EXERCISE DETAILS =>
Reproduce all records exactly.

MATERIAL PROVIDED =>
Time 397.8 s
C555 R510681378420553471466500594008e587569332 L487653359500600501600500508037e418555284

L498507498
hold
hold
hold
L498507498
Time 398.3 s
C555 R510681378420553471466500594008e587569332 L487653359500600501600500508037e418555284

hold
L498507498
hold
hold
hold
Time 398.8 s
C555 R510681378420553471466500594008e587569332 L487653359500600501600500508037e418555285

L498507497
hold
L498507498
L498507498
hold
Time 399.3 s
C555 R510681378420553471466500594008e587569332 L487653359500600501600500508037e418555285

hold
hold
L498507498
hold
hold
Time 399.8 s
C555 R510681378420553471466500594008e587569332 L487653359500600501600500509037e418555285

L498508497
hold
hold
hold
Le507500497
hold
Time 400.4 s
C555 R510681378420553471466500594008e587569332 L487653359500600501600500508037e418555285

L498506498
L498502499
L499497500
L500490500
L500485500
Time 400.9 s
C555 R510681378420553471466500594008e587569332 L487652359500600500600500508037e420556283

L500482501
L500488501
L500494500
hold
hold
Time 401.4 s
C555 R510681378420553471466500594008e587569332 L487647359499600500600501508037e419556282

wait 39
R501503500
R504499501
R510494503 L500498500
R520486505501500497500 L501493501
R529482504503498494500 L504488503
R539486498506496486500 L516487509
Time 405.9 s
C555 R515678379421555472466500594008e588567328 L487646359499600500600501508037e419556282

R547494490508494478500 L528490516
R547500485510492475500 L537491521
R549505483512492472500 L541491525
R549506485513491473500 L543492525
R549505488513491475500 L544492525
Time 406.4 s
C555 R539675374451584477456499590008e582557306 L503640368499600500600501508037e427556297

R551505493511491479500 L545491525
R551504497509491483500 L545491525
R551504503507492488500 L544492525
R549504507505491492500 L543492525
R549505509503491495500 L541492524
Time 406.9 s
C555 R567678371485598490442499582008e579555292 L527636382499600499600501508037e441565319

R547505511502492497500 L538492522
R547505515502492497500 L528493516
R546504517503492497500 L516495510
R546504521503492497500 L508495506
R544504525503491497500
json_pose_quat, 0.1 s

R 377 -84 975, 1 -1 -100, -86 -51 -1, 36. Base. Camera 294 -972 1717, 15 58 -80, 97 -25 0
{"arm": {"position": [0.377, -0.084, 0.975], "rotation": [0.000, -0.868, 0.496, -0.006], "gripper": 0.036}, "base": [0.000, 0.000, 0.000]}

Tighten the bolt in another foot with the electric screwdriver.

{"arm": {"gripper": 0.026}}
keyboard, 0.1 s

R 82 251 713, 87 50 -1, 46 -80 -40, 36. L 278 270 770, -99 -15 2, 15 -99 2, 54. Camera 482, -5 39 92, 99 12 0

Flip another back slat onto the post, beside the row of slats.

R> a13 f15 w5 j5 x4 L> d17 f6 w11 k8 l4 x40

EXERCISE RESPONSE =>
Time 397.8 s
C555 R510681378420553471466500594008e587569332 L487653359500600501600500508037e418555284

L498507498
hold
hold
hold
L498507498
Time 398.3 s
C555 R510681378420553471466500594008e587569332 L487653359500600501600500508037e418555284

hold
L498507498
hold
hold
hold
Time 398.8 s
C555 R510681378420553471466500594008e587569332 L487653359500600501600500508037e418555285

L498507497
hold
L498507498
L498507498
hold
Time 399.3 s
C555 R510681378420553471466500594008e587569332 L487653359500600501600500508037e418555285

hold
hold
L498507498
hold
hold
Time 399.8 s
C555 R510681378420553471466500594008e587569332 L487653359500600501600500509037e418555285

L498508497
hold
hold
hold
Le507500497
hold
Time 400.4 s
C555 R510681378420553471466500594008e587569332 L487653359500600501600500508037e418555285

L498506498
L498502499
L499497500
L500490500
L500485500
Time 400.9 s
C555 R510681378420553471466500594008e587569332 L487652359500600500600500508037e420556283

L500482501
L500488501
L500494500
hold
hold
Time 401.4 s
C555 R510681378420553471466500594008e587569332 L487647359499600500600501508037e419556282

wait 39
R501503500
R504499501
R510494503 L500498500
R520486505501500497500 L501493501
R529482504503498494500 L504488503
R539486498506496486500 L516487509
Time 405.9 s
C555 R515678379421555472466500594008e588567328 L487646359499600500600501508037e419556282

R547494490508494478500 L528490516
R547500485510492475500 L537491521
R549505483512492472500 L541491525
R549506485513491473500 L543492525
R549505488513491475500 L544492525
Time 406.4 s
C555 R539675374451584477456499590008e582557306 L503640368499600500600501508037e427556297

R551505493511491479500 L545491525
R551504497509491483500 L545491525
R551504503507492488500 L544492525
R549504507505491492500 L543492525
R549505509503491495500 L541492524
Time 406.9 s
C555 R567678371485598490442499582008e579555292 L527636382499600499600501508037e441565319

R547505511502492497500 L538492522
R547505515502492497500 L528493516
R546504517503492497500 L516495510
R546504521503492497500 L508495506
R544504525503491497500
json_pose_quat, 0.1 s

R 377 -84 975, 1 -1 -100, -86 -51 -1, 36. Base. Camera 294 -972 1717, 15 58 -80, 97 -25 0
{"arm": {"position": [0.377, -0.084, 0.975], "rotation": [0.000, -0.868, 0.496, -0.006], "gripper": 0.036}, "base": [0.000, 0.000, 0.000]}

Tighten the bolt in another foot with the electric screwdriver.

{"arm": {"gripper": 0.026}}
keyboard, 0.1 s

R 82 251 713, 87 50 -1, 46 -80 -40, 36. L 278 270 770, -99 -15 2, 15 -99 2, 54. Camera 482, -5 39 92, 99 12 0

Flip another back slat onto the post, beside the row of slats.

R> a13 f15 w5 j5 x4 L> d17 f6 w11 k8 l4 x40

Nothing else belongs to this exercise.